A SOI apresenta durante a sua evolução diversas manifestações oculares e alterações ao exame oftalmológico. Os sintomas mais comuns são: perda da acuidade visual, amaurose fugaz e dor ocular e periocular(2-3). Pode apresentar sinais no segmento anterior como rubeosis iridis e irite, e no segmento posterior sinais como estreitamento das artérias retinianas, dilatação das veias retinianas, hemorragias retinianas, neovascularização do disco e da retina, manchas algodonosas, neuropatia óptica isquêmica anterior (NOIA), êmbolos de colesterol, pulsações espontâneas das artérias retinianas e mancha vermelho-cereja(1-3, 6).
Dentre os exames complementares, a angiofluresceínografia desempenha um importante papel para realizar diagnóstico diferencial com retinopatia diabética e obstrução da veia central da retina, além de ser importante parâmetro na indicação terapêutica(2-3,6). Caracteriza-se por aumento do tempo braço-coróide, retardo da circulação arterio-venosa que acomete cerca de 95% dos pacientes, e tingimento das paredes arteriolares(2). Áreas de oclusão capilar podem ser observadas em alguns casos(1-3).
O eletrorretinograma é um auxílio diagnóstico importante, pois mostra um perfil do funcionamento retiniano em todas as suas camadas. A onda A, representa resposta dos fotorreceptores, encontra-se diminuída pelo sofrimento isquêmico coroideano, e a onda B, que representa a resposta elétrica das camadas mais internas da retina, encontra-se diminuída e às vezes negativa devido ao comprometimento da perfusão retiniana(3).
O exame ultra-sonográfico com Doppler da artéria carótida, apesar de não ser tão preciso quanto à angiografia da artéria da carótida, oferece bons resultados além de ser um exame não invasivo(7).

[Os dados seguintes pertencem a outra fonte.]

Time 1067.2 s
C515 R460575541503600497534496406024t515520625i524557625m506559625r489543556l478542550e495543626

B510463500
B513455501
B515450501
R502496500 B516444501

Nesse caso a SOI se apresentou secundária à arterite de Takayasu, que se caracteriza por acometer mulheres jovens, inicialmente com ataques de amaurose fugaz e síncope(4). Não existem sinais ou sintomas clínicos patognomônicos, podemos encontrar uma variabilidade clínica, desde febre de origem desconhecida até sintomas neurológicos, os pacientes geralmente se queixam de inaptidão e claudicação de membros, dependendo dos ramos aórticos acometidos e de sua intensidade(4). Nos resultados de exames laboratoriais podemos encontrar leucocitose, VHS elevada e proteína C reativa presente, numa incidência de 35 a 53% dos casos(4).

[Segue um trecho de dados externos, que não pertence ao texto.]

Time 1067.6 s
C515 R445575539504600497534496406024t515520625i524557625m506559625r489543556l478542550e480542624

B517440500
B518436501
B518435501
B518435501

Os achados oculares mais marcantes são os "shunts" arteriovenosos demonstrados na angiografia fluoresceínica. Outros achados comuns são congestão de veias retinianas, extravasamento, neovascularização, microaneurismas, e menos comumente observam-se manchas algodonosas, NOIA e êmbolos retinianos(4,8-10).
O tratamento da arterite de Takayasu consiste no uso de esteróides a longo prazo quando é diagnosticada na fase inicial, pode ser controlado pelos dados laboratoriais que indicam a sua atividade como VHS e proteína C reativa(4,11). Quando as obstruções estão presentes, a terapia com esteróide não se mostra eficaz, pois não reverte as alterações anatômicas e funcionais. A indicação cirúrgica é feita em cerca de 9% dos casos e limita-se à isquemia cerebral e claudicação de membros intensa(4). O diagnóstico tardio ou presença de lesões nas artérias aórticas intensas fala a favor de prognóstico reservado(4,11).
O tratamento da SOI depende de como o quadro oftalmológico se encontre. Em pacientes com rubeosis iridis e ângulo aberto, a fotocoagulação pode ser a primeira escolha, não obtendo sucesso pode-se realizar cirurgia filtrante(1). A endarterectomia estabiliza ou obtém alguma melhora visual em 25% dos pacientes, mas na maioria dos casos falha devido ao dano prévio secundário à hipóxia e glaucoma(11-13).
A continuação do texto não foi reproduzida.